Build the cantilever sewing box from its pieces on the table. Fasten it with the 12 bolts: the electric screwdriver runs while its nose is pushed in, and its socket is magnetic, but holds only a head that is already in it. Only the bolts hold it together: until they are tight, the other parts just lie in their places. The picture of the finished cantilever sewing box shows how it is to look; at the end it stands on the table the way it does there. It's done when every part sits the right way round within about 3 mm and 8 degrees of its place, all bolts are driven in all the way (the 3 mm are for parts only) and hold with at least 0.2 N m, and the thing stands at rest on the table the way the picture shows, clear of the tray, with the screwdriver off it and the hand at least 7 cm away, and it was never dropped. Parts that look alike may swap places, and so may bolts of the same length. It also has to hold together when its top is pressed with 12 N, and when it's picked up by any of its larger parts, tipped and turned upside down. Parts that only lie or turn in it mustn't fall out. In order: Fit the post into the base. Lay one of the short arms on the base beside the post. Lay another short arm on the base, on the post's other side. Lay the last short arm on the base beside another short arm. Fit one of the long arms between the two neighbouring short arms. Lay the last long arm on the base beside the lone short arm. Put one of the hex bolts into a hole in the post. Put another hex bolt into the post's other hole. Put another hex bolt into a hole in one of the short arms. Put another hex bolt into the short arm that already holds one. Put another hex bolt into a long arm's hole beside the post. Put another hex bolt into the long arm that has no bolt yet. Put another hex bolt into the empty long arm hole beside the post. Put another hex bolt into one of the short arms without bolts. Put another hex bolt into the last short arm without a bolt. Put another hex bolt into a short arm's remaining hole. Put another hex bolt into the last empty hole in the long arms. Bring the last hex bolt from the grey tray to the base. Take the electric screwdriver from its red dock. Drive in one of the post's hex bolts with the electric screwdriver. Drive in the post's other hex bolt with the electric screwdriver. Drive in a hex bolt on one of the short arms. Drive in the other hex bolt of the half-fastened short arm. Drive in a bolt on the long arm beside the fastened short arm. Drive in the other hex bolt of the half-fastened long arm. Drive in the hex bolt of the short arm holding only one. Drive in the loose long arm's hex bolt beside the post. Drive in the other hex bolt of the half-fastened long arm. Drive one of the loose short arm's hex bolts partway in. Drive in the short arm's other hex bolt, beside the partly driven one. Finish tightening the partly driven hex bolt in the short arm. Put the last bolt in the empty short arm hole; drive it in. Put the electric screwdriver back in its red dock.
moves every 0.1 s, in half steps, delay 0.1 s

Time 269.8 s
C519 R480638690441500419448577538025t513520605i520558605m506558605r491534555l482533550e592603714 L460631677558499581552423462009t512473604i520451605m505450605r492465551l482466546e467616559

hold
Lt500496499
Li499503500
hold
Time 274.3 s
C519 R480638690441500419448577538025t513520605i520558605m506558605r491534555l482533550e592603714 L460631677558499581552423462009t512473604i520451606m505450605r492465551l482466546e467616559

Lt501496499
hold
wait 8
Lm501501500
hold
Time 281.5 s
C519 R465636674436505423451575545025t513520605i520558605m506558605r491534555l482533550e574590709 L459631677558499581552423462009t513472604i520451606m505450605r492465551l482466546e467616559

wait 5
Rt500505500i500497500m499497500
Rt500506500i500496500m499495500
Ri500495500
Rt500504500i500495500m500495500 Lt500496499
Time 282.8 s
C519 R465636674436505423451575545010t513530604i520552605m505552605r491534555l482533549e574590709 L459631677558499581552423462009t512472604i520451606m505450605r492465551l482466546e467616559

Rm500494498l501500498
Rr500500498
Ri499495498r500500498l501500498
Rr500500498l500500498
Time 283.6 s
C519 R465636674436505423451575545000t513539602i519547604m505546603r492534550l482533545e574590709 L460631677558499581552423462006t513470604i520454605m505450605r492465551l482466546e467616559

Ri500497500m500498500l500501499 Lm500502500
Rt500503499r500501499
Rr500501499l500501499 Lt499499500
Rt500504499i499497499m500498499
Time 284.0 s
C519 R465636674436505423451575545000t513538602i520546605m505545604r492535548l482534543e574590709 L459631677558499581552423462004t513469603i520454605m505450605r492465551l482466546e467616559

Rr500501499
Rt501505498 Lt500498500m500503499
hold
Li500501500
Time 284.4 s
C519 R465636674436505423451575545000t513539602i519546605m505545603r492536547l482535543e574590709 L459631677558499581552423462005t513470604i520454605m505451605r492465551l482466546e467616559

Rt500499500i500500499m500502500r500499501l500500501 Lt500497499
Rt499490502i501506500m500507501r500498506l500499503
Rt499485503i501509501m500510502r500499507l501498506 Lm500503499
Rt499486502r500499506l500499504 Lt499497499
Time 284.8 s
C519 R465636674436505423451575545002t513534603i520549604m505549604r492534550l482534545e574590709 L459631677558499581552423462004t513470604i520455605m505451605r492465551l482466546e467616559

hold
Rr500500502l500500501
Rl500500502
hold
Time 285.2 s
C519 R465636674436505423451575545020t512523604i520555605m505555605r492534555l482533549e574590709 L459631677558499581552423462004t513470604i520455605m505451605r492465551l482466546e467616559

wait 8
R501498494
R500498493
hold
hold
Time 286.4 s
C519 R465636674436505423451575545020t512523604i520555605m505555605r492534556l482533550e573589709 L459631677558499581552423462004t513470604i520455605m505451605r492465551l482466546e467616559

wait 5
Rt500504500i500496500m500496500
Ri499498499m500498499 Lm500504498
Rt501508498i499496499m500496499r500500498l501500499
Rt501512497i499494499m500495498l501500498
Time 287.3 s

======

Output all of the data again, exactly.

Build the cantilever sewing box from its pieces on the table. Fasten it with the 12 bolts: the electric screwdriver runs while its nose is pushed in, and its socket is magnetic, but holds only a head that is already in it. Only the bolts hold it together: until they are tight, the other parts just lie in their places. The picture of the finished cantilever sewing box shows how it is to look; at the end it stands on the table the way it does there. It's done when every part sits the right way round within about 3 mm and 8 degrees of its place, all bolts are driven in all the way (the 3 mm are for parts only) and hold with at least 0.2 N m, and the thing stands at rest on the table the way the picture shows, clear of the tray, with the screwdriver off it and the hand at least 7 cm away, and it was never dropped. Parts that look alike may swap places, and so may bolts of the same length. It also has to hold together when its top is pressed with 12 N, and when it's picked up by any of its larger parts, tipped and turned upside down. Parts that only lie or turn in it mustn't fall out. In order: Fit the post into the base. Lay one of the short arms on the base beside the post. Lay another short arm on the base, on the post's other side. Lay the last short arm on the base beside another short arm. Fit one of the long arms between the two neighbouring short arms. Lay the last long arm on the base beside the lone short arm. Put one of the hex bolts into a hole in the post. Put another hex bolt into the post's other hole. Put another hex bolt into a hole in one of the short arms. Put another hex bolt into the short arm that already holds one. Put another hex bolt into a long arm's hole beside the post. Put another hex bolt into the long arm that has no bolt yet. Put another hex bolt into the empty long arm hole beside the post. Put another hex bolt into one of the short arms without bolts. Put another hex bolt into the last short arm without a bolt. Put another hex bolt into a short arm's remaining hole. Put another hex bolt into the last empty hole in the long arms. Bring the last hex bolt from the grey tray to the base. Take the electric screwdriver from its red dock. Drive in one of the post's hex bolts with the electric screwdriver. Drive in the post's other hex bolt with the electric screwdriver. Drive in a hex bolt on one of the short arms. Drive in the other hex bolt of the half-fastened short arm. Drive in a bolt on the long arm beside the fastened short arm. Drive in the other hex bolt of the half-fastened long arm. Drive in the hex bolt of the short arm holding only one. Drive in the loose long arm's hex bolt beside the post. Drive in the other hex bolt of the half-fastened long arm. Drive one of the loose short arm's hex bolts partway in. Drive in the short arm's other hex bolt, beside the partly driven one. Finish tightening the partly driven hex bolt in the short arm. Put the last bolt in the empty short arm hole; drive it in. Put the electric screwdriver back in its red dock.
moves every 0.1 s, in half steps, delay 0.1 s

Time 269.8 s
C519 R480638690441500419448577538025t513520605i520558605m506558605r491534555l482533550e592603714 L460631677558499581552423462009t512473604i520451605m505450605r492465551l482466546e467616559

hold
Lt500496499
Li499503500
hold
Time 274.3 s
C519 R480638690441500419448577538025t513520605i520558605m506558605r491534555l482533550e592603714 L460631677558499581552423462009t512473604i520451606m505450605r492465551l482466546e467616559

Lt501496499
hold
wait 8
Lm501501500
hold
Time 281.5 s
C519 R465636674436505423451575545025t513520605i520558605m506558605r491534555l482533550e574590709 L459631677558499581552423462009t513472604i520451606m505450605r492465551l482466546e467616559

wait 5
Rt500505500i500497500m499497500
Rt500506500i500496500m499495500
Ri500495500
Rt500504500i500495500m500495500 Lt500496499
Time 282.8 s
C519 R465636674436505423451575545010t513530604i520552605m505552605r491534555l482533549e574590709 L459631677558499581552423462009t512472604i520451606m505450605r492465551l482466546e467616559

Rm500494498l501500498
Rr500500498
Ri499495498r500500498l501500498
Rr500500498l500500498
Time 283.6 s
C519 R465636674436505423451575545000t513539602i519547604m505546603r492534550l482533545e574590709 L460631677558499581552423462006t513470604i520454605m505450605r492465551l482466546e467616559

Ri500497500m500498500l500501499 Lm500502500
Rt500503499r500501499
Rr500501499l500501499 Lt499499500
Rt500504499i499497499m500498499
Time 284.0 s
C519 R465636674436505423451575545000t513538602i520546605m505545604r492535548l482534543e574590709 L459631677558499581552423462004t513469603i520454605m505450605r492465551l482466546e467616559

Rr500501499
Rt501505498 Lt500498500m500503499
hold
Li500501500
Time 284.4 s
C519 R465636674436505423451575545000t513539602i519546605m505545603r492536547l482535543e574590709 L459631677558499581552423462005t513470604i520454605m505451605r492465551l482466546e467616559

Rt500499500i500500499m500502500r500499501l500500501 Lt500497499
Rt499490502i501506500m500507501r500498506l500499503
Rt499485503i501509501m500510502r500499507l501498506 Lm500503499
Rt499486502r500499506l500499504 Lt499497499
Time 284.8 s
C519 R465636674436505423451575545002t513534603i520549604m505549604r492534550l482534545e574590709 L459631677558499581552423462004t513470604i520455605m505451605r492465551l482466546e467616559

hold
Rr500500502l500500501
Rl500500502
hold
Time 285.2 s
C519 R465636674436505423451575545020t512523604i520555605m505555605r492534555l482533549e574590709 L459631677558499581552423462004t513470604i520455605m505451605r492465551l482466546e467616559

wait 8
R501498494
R500498493
hold
hold
Time 286.4 s
C519 R465636674436505423451575545020t512523604i520555605m505555605r492534556l482533550e573589709 L459631677558499581552423462004t513470604i520455605m505451605r492465551l482466546e467616559

wait 5
Rt500504500i500496500m500496500
Ri499498499m500498499 Lm500504498
Rt501508498i499496499m500496499r500500498l501500499
Rt501512497i499494499m500495498l501500498
Time 287.3 s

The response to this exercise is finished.